«И чувства добрые я лирой пробуждал»

К 225-летию со дня рождения Александра Сергеевича Пушкина

Таким изобразил Пушкина одесский художник Александр Ройтбурд

Юбилей великого русского поэта – подходящий повод выяснить, какое место евреи и еврейство занимали в его жизни и творчестве. Попытаемся рассмотреть эту проблему в хронологическом порядке соответственно с периодами его биографии.

 

«Ганнибал у ворот»

Речь пойдет не о карфагенском полководце Ганнибале Барке, угрожавшем Риму (о чем гласит крылатая фраза), а о его однофамильце, Абраме Петровиче Ганнибале, жившем в России спустя два тысячелетия, – прадеде Александра Сергеевича Пушкина. Ибрагим, пленный мальчик княжеских родов из Эфиопии, «арап Петра Великого», стал военным инженером и генерал-аншефом. В браке с Христиной-Региной фон Шеберг у него родились пять сыновей, в том числе – Исаак, Яков и Иосиф (Осип). Дочь последнего Надежда Осиповна, внучка Сарры Юрьевны Ржевской, вышла замуж за троюродного дядю Сергея Львовича Пушкина. 6 июня 1799 г. у них родился сын Александр – будущий поэт, прозаик, драматург, историк, журналист.
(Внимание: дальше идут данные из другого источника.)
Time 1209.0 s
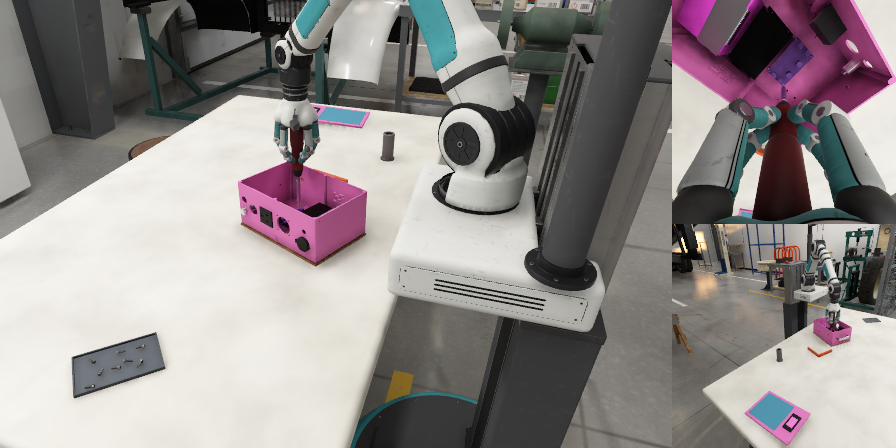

Родословная Пушкина по женской линии послужила предлогом для спекуляций насчет его национального происхождения. Ряд авторов (и не только евреи), в том числе писатель и пушкинист Юрий Тынянов, полагали, что прадед поэта Абрам Ганнибал был родом из общины фалашей – этнолингвистической группы иудеев, которая издревле проживала в северо-западной части Эфиопии. При этом ссылаются как на внешние «семитские» признаки, так и на «чисто еврейские» имена предков Пушкина (Абрам, Иосиф, Исаак, Сарра), которые имели авраамическое начало, общее для иудеев, христиан и мусульман. Подтверждение его еврейства усматривают и в принадлежности отца, дяди Василия Львовича, друзей поэта и якобы его самого к масонской ложе Вольных каменщиков – «тайной секте, имеющей иудейские каббалистические корни», а также в повышенном интересе поэта к каббале – религиозно-мистическому, оккультному течению в иудаизме. Против гипотезы о еврействе Пушкина возражает большинство исследователей – историков и литературоведов. Да и сам он, нередко обращаясь в своем творчестве к пращуру, нигде и никогда не идентифицировал себя с евреями, подчеркивая свое этническое и духовное родство с русским народом. Поэт дорожил и гордился русскими и африканскими корнями. Впрочем, это ни в коей мере не говорит о его юдофобии или юдофилии.

 

«Теснится средь толпы еврей сребролюбивый»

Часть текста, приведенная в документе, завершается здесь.